An Invincible Hope

There are a lot of rather disheartening things going on in the world right now. I want to give a shout-out to anyone who takes action to improve the life of another human being. If everyone operated with the goal to just help and not harm, imagine what the world would be like. It would probably require a bit more reflection than we usually give ourselves time to do. We would have to consider the consequences of our actions before engaging. We would need to view the world through the eyes of others. In The Invincible Summer of Juniper Jones, Daven McQueen introduces us to characters who seem to naturally operate with this goal, others who are learning to do so, and a few who seem determined to work against it. The story of how they all come together is beautiful, painful, and ultimately hopeful.

When Ethan Harper punches a boy at his high school who calls him the n-word, his white father sends him to Alabama. In 1955. There are no other biracial or Black citizens of Ellison, Alabama in 1955. Having grown up in Washington state, Ethan imagines that a small town in Alabama will be boring, but he doesn’t know it will be dangerous. Boring is definitely not the word that Juniper Jones would use to describe Ellison and she is determined to prove to Ethan that he can have a great summer in Alabama. An invincible summer, in fact.

Juniper is unlike anyone that Ethan has ever met and she certainly has different views about race than anyone else in Ellison, including Ethan’s aunt and uncle. She sees in Ethan the qualities of a best friend: adventurous, curious, and accepting. Nothing else matters to Juniper. While Juniper shows Ethan the best things about living in Ellison, they both are learning about its horrors. Juniper and Ethan discover together that, to many people in Alabama, the color of Ethan’s skin makes him not just less important, but less human. While racism was certainly present in Washington, it is a way of life in Alabama. Any nudge of the color line can be deadly.

Ethan and Juniper are a perfect pair in every way and almost nothing can keep them apart. This is a story of an extraordinary friendship that deserves to last forever. Readers will fall in love with these characters, cheering them on whenever racist individuals stand in their way. Even so, as should be painfully obvious to readers today, racism is not a force that is easily overcome. It will take an extraordinary shift in the way that millions of us view each other to ever be eradicated.

That is why books like this one are so important to share with our students and their families. They cause us to pause and reflect on the consequences of our actions and our inaction. They inspire us to make an effort to view the world in a different way. They might just make hope a bit more invincible.

Learning for Justice Social Justice Standards:

Diversity 9: I know I am connected to other people and can relate to them even when we are different or when we disagree.

Diversity 10: I can explain how the way groups of people are treated today, and the way they have been treated in the past, shapes their group identity and culture.

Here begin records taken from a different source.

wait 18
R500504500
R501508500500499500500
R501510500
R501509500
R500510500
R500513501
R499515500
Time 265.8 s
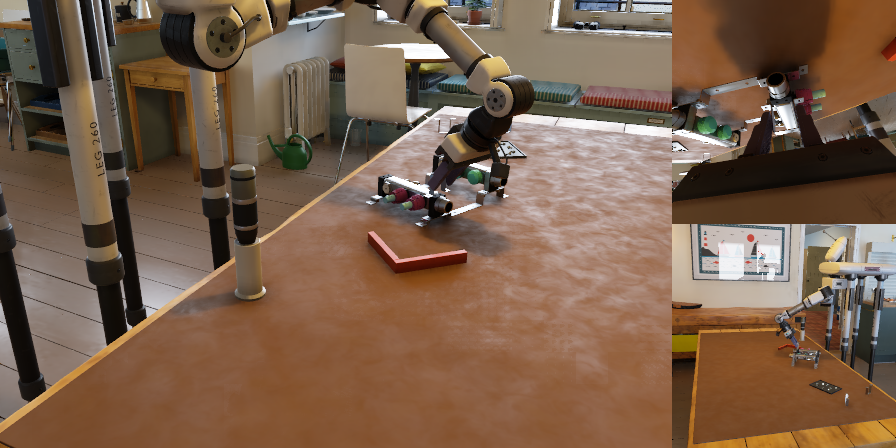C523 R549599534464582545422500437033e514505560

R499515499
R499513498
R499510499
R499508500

Justice 13: I am aware that biased words and behaviors and unjust practices, laws and institutions limit the rights and freedoms of people based on their identity groups.

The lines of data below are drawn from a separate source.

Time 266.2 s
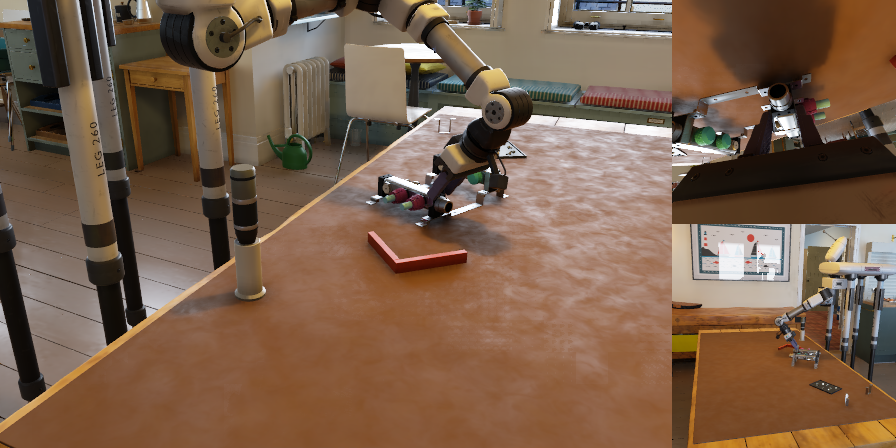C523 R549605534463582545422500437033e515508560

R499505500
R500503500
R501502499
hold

Published by socialjusticeinchildrenslit

My name is Leah Cole and I was a teacher in Iowa for nine years. My passions for education, social justice, and children's literature led me to create this blog. Students are faced with issues of justice and fairness from the time they are very young. The Social Justice Standards developed by Teaching Tolerance help teachers to support the development of students who recognize and embrace their own identities while respecting and valuing those who are different. In this blog, I will attempt to identify and review books that support the social justice standards.